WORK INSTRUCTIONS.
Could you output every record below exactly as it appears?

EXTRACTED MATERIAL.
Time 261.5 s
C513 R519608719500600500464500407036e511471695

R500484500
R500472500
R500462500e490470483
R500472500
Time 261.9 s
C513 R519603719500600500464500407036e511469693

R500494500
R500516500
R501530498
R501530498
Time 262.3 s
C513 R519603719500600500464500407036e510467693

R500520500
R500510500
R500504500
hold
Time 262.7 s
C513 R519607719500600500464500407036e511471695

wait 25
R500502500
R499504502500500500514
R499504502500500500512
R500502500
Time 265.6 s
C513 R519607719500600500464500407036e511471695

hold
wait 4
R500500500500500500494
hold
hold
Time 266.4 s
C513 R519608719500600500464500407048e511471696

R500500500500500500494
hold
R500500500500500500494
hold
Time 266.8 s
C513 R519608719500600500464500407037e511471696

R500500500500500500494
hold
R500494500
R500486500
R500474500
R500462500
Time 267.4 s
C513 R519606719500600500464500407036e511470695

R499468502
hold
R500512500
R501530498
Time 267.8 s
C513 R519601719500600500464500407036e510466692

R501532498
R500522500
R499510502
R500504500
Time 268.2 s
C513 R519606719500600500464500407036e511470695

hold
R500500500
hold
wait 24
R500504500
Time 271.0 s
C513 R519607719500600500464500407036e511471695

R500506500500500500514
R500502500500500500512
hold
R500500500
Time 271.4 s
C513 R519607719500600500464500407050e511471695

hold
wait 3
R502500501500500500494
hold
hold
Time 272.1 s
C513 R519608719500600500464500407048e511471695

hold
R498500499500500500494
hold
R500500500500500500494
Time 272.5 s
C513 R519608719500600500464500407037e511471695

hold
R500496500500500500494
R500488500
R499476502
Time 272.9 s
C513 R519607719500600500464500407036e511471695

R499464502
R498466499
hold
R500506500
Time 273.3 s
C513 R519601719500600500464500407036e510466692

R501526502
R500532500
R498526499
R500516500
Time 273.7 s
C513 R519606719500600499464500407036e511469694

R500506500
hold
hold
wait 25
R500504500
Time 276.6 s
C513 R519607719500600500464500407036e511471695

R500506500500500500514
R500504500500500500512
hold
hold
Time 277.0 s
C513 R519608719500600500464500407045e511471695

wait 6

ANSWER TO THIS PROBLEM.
Time 261.5 s
C513 R519608719500600500464500407036e511471695

R500484500
R500472500
R500462500e490470483
R500472500
Time 261.9 s
C513 R519603719500600500464500407036e511469693

R500494500
R500516500
R501530498
R501530498
Time 262.3 s
C513 R519603719500600500464500407036e510467693

R500520500
R500510500
R500504500
hold
Time 262.7 s
C513 R519607719500600500464500407036e511471695

wait 25
R500502500
R499504502500500500514
R499504502500500500512
R500502500
Time 265.6 s
C513 R519607719500600500464500407036e511471695

hold
wait 4
R500500500500500500494
hold
hold
Time 266.4 s
C513 R519608719500600500464500407048e511471696

R500500500500500500494
hold
R500500500500500500494
hold
Time 266.8 s
C513 R519608719500600500464500407037e511471696

R500500500500500500494
hold
R500494500
R500486500
R500474500
R500462500
Time 267.4 s
C513 R519606719500600500464500407036e511470695

R499468502
hold
R500512500
R501530498
Time 267.8 s
C513 R519601719500600500464500407036e510466692

R501532498
R500522500
R499510502
R500504500
Time 268.2 s
C513 R519606719500600500464500407036e511470695

hold
R500500500
hold
wait 24
R500504500
Time 271.0 s
C513 R519607719500600500464500407036e511471695

R500506500500500500514
R500502500500500500512
hold
R500500500
Time 271.4 s
C513 R519607719500600500464500407050e511471695

hold
wait 3
R502500501500500500494
hold
hold
Time 272.1 s
C513 R519608719500600500464500407048e511471695

hold
R498500499500500500494
hold
R500500500500500500494
Time 272.5 s
C513 R519608719500600500464500407037e511471695

hold
R500496500500500500494
R500488500
R499476502
Time 272.9 s
C513 R519607719500600500464500407036e511471695

R499464502
R498466499
hold
R500506500
Time 273.3 s
C513 R519601719500600500464500407036e510466692

R501526502
R500532500
R498526499
R500516500
Time 273.7 s
C513 R519606719500600499464500407036e511469694

R500506500
hold
hold
wait 25
R500504500
Time 276.6 s
C513 R519607719500600500464500407036e511471695

R500506500500500500514
R500504500500500500512
hold
hold
Time 277.0 s
C513 R519608719500600500464500407045e511471695

wait 6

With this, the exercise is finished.